Barclays swings back to profit in 2018, sets aside nearly $200 million for Brexit

Fitch Ratings said on Wednesday it may downgrade the United Kingdom’s ‘AA’ debt rating based on growing uncertainty about the negotiations between Britain and the European Union over the nation’s departure from the economic bloc next month.

“Downgrade would not be beneficial to the U.K. by any means. We do think the markets are pricing in a fairly negative story right now. So overall let’s see what happens. It will be great to have this uncertainty behind us. But Barclays is standing by, ready to help our small businesses, corporates and consumers no matter what happens,” Staley said.

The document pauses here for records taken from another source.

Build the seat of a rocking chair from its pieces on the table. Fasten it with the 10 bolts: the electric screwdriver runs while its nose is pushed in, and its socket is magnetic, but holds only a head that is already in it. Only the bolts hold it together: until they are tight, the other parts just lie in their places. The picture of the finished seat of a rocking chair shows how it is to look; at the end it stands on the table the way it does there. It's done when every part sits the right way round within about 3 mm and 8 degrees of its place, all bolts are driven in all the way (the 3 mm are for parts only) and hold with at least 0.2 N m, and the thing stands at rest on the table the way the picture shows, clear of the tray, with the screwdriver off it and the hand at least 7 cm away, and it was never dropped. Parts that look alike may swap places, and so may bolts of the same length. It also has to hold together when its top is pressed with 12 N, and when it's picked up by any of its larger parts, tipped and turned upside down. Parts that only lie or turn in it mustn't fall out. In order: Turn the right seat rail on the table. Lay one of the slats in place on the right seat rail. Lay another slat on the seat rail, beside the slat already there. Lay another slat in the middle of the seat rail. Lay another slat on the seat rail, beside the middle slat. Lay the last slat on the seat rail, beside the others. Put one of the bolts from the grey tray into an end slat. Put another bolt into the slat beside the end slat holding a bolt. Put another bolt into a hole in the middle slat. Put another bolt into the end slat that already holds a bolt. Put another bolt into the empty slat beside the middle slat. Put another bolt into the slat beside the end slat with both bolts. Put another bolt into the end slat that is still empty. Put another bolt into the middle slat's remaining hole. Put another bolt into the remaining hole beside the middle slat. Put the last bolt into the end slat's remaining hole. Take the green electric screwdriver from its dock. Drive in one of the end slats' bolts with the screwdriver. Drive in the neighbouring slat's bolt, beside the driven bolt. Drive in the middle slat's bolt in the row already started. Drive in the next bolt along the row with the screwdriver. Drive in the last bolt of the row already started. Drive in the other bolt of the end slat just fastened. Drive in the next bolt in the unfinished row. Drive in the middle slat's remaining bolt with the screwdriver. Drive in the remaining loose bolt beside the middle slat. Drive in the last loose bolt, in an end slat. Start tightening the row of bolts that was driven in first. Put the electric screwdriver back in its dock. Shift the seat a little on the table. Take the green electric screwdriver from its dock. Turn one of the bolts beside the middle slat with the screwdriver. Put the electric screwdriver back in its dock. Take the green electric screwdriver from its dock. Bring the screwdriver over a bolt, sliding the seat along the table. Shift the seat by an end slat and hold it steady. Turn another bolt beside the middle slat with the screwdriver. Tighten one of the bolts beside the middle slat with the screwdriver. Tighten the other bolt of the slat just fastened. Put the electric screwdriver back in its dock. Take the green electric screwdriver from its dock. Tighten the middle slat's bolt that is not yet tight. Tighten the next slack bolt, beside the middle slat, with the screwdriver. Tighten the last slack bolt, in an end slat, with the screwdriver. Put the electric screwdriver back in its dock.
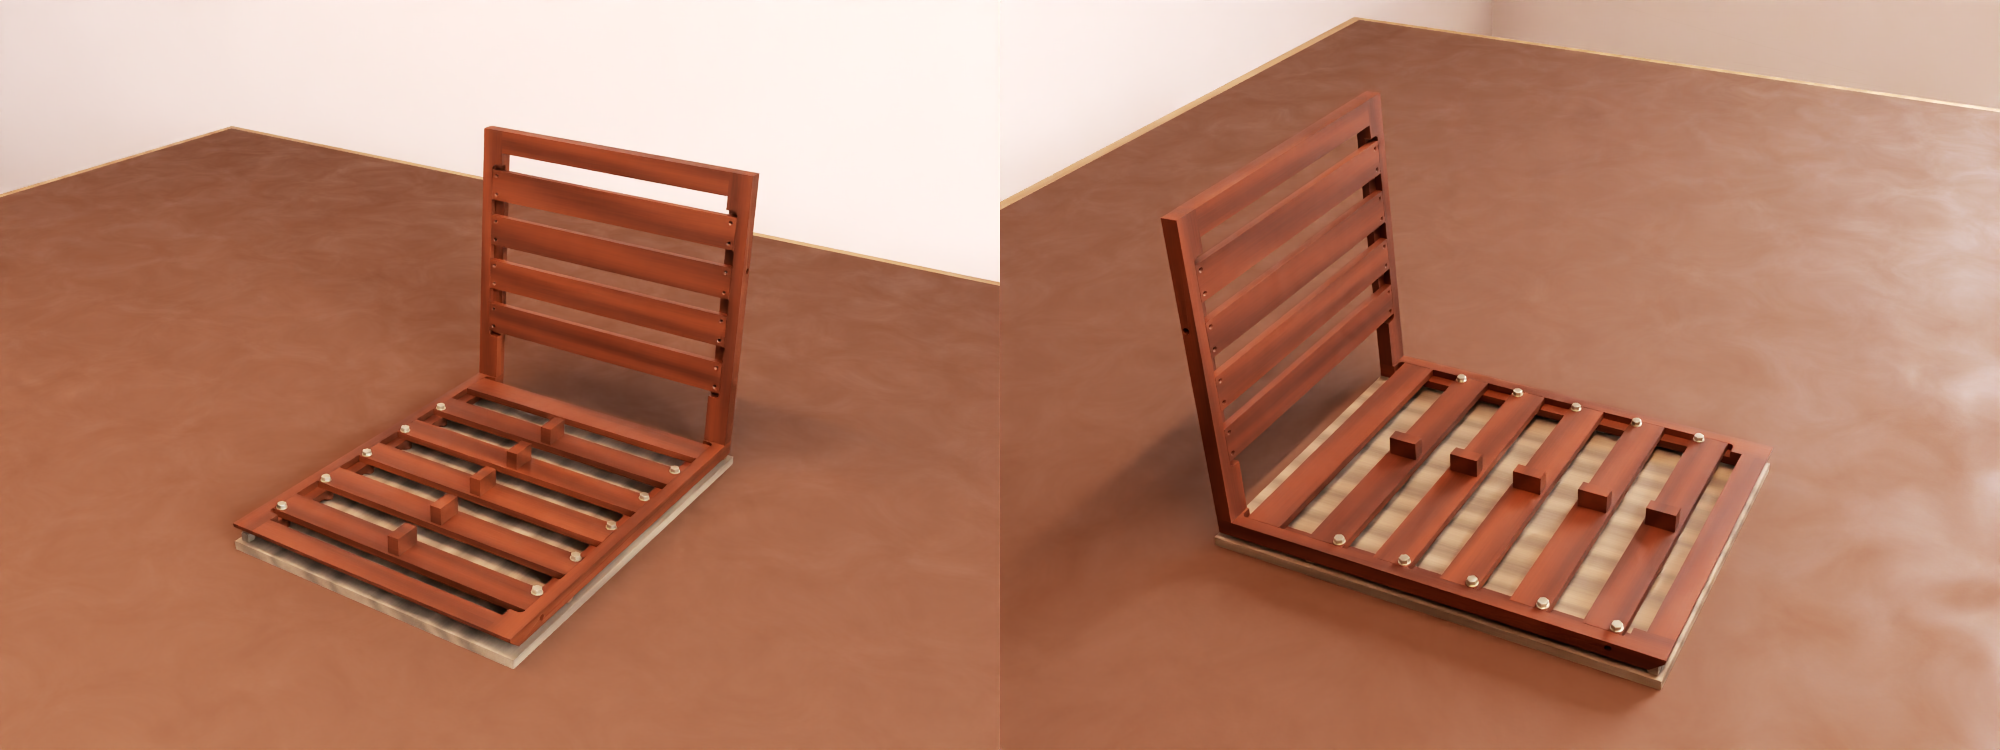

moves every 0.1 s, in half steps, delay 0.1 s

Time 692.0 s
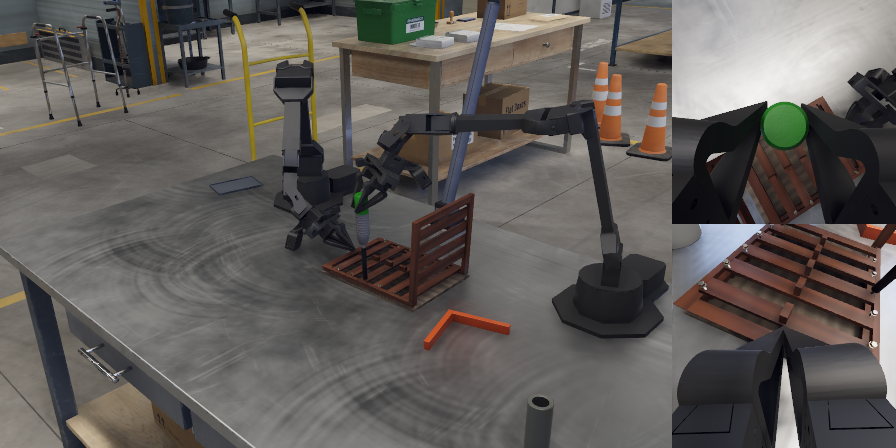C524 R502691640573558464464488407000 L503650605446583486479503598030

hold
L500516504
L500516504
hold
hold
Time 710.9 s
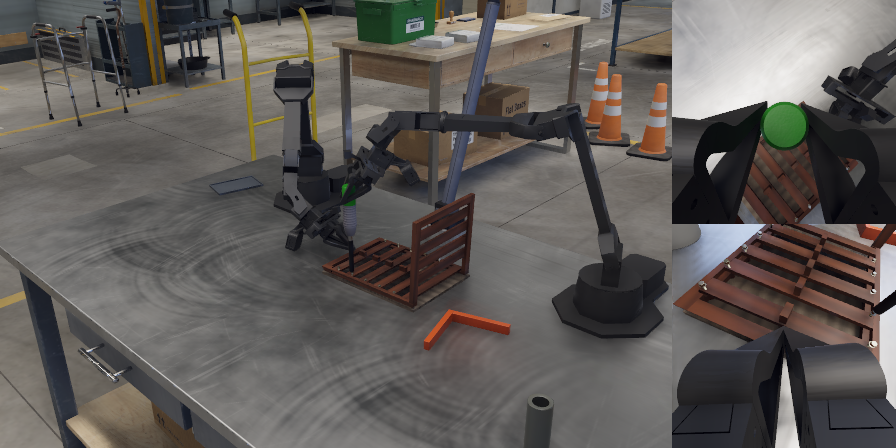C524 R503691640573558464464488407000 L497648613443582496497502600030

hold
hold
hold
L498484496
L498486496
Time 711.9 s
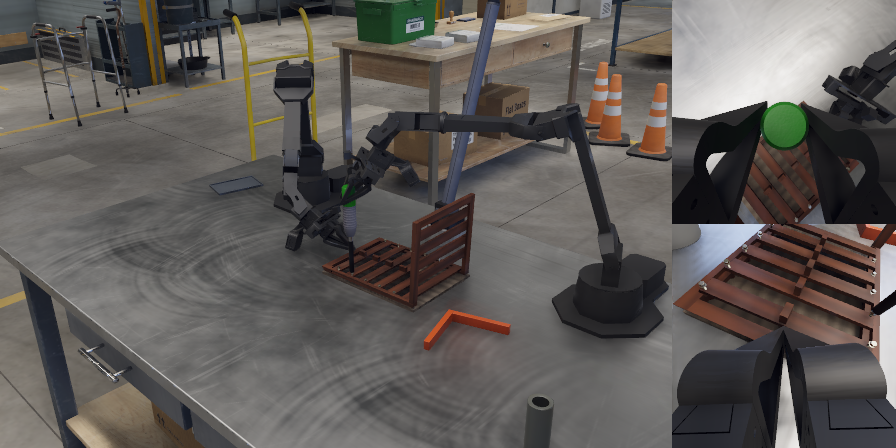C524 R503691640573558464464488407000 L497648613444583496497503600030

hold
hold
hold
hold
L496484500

Barclays, along with other European banks, has been under pressure due to the uncertainty surrounding Brexit.

The bank was recently also in the news after a report in the Financial Times stated that U.S. hedge fund Tiger Global Management sold all of its stake in Barclays.

The New York-based hedge fund had been one of the top 10 investors in Barclays and held a stake of 2.5 percent in the bank.

The exit comes at a time when Barclays is facing pressure from activist investor Edward Bramson forcing his way on to the board. Bramson’s Sherborne Investors holds a 5.5 percent stake in the bank.

According to Reuters, Bramson has in the past urged Barclays to reduce resources allocated to its investment units.